As to the history, I dont see that post-Darwinian taxonomists assumed that
L's hierarchical scheme fit well into evolutionary history. To the contrary,
I think that the general acceptance of hierarchical arrangements pre-Darwin
played a role in stimulating the idea of evolution -i.e. that the empirical
science of systematics seemed to indicate that there is an inherent
hierarchical arrangement to diversity which was in need of explanation
(Darwin's "hidden bond"). So taxonomists used hierarchy, and L's system
before the Darwinian period, during the Darwinian period, and continue to do
so today. The Linnean system "belongs to" the empirical science of
systematics, and I dont see why it cannot continue to be used as a vehicle
to communicate the empricial results of our studies.
***
Ultimately, this boils down to a tendency for
certain cladistic taxonomists to gain unwarranted confidence in their
phylogenetic hypotheses, so much so that they propose substantial
rearrangements in nomenclature. Another year's worth of investigation,
however, leads them to further rearrangements of nomenclature to reflect the
new interpretation. Multiply this by a bunch of years and a bunch of overly
confident cladistic taxonomists, and you end up with massive instability of
names.
***
I disagree with this as well. My training was in morphological cladistic
systematics, and I never found instablility to be a problem. I was taught a
discipline in which one does not propose new classifications unless one has
completed a thorough revision of a taxon; an analysis that includes every
character that has ever been proposed for the group, a complete synonomy,
reference to all literature on the group etc. This is what the cladistic
"logic" demands, and has been explicitly advanced by the "total evidence"

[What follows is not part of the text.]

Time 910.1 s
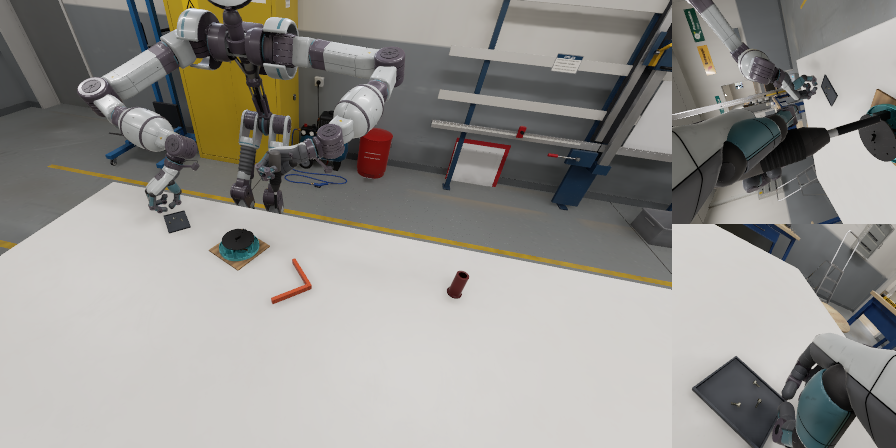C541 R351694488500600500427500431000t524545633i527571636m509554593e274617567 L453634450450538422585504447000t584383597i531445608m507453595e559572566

movement. I see a massive instablility problem in modern systematics, but
does not come from cladistics per se, but rather from genetic systematists
(some of whom are cladists) - it is the bizarre assumption of many
sequencers that the results of an analysis of a short stretch of a single mt
gene produces results that supposedly trump hundreds of years of character
analysis of the group. This is an attitude that I sense will fade with time
as everyone realizes that the identity of a particular nucleotide is simply
one more character to be considered with all the others. In short, there is
nothing in cladistics that necessarily fosters instability - in fact I think
the case should be made that cladistic classifications, to the extent that
they seek to reconstruct the singular true history of taxic divergence, will
be more stable in the long run, especially as opposed to classification
schemes that are inherently based on subjective ranking decisions.
***
Even with strict
adherence to monophyly (sensu Hennig), a ranked nomenclatural scheme such as
Linnaeus' will always incorporate a component of subjectivity and arbitrary
decisions on the part of the taxonomist. As such, the Linnaean nomenclatural
system is imperfect for representing phylogenetic relationships.
***
What subjective or arbitrary decisions are you referring to?
***
Obviously, if the system was established
before the notion of evolutionary relationships even existed, then there
must be *some* function to the names *besides* representing evolutionary
history.
***
Yes, the system has always been about delineating, identifying and naming
the species and groups of species (taxa) that an empirical analysis of
diversity yield. The notion of evolution and the processes of evolution are
inferred from this empirical base.
***
And in some cases, the non-evolutionary functions of nomenclature
can trump the evolutionary function, hence we still recognize the
monophyletic "Aves" as a distinct class from the paraphyletic "Reptilia"
(don't we?), because it serves a useful communicative function to do so.
***
What is this "we"? I certainly dont recognize Aves as a distinct class from
Reptilia. Aves is a subclade somewhere within Dinosauria, which is somewhere
within Archosauria, which is part of Reptilia. And I have never encountered
any problems in communication with this insistence (although it does
sometimes lead to interesting discussions!). I think that the Darwinian
application of the rank system is _nonsense_, and the sooner we simply stop
clutching on to it, the sooner everyone, including the general public, will
have a better sense of what our evolutionary history really was.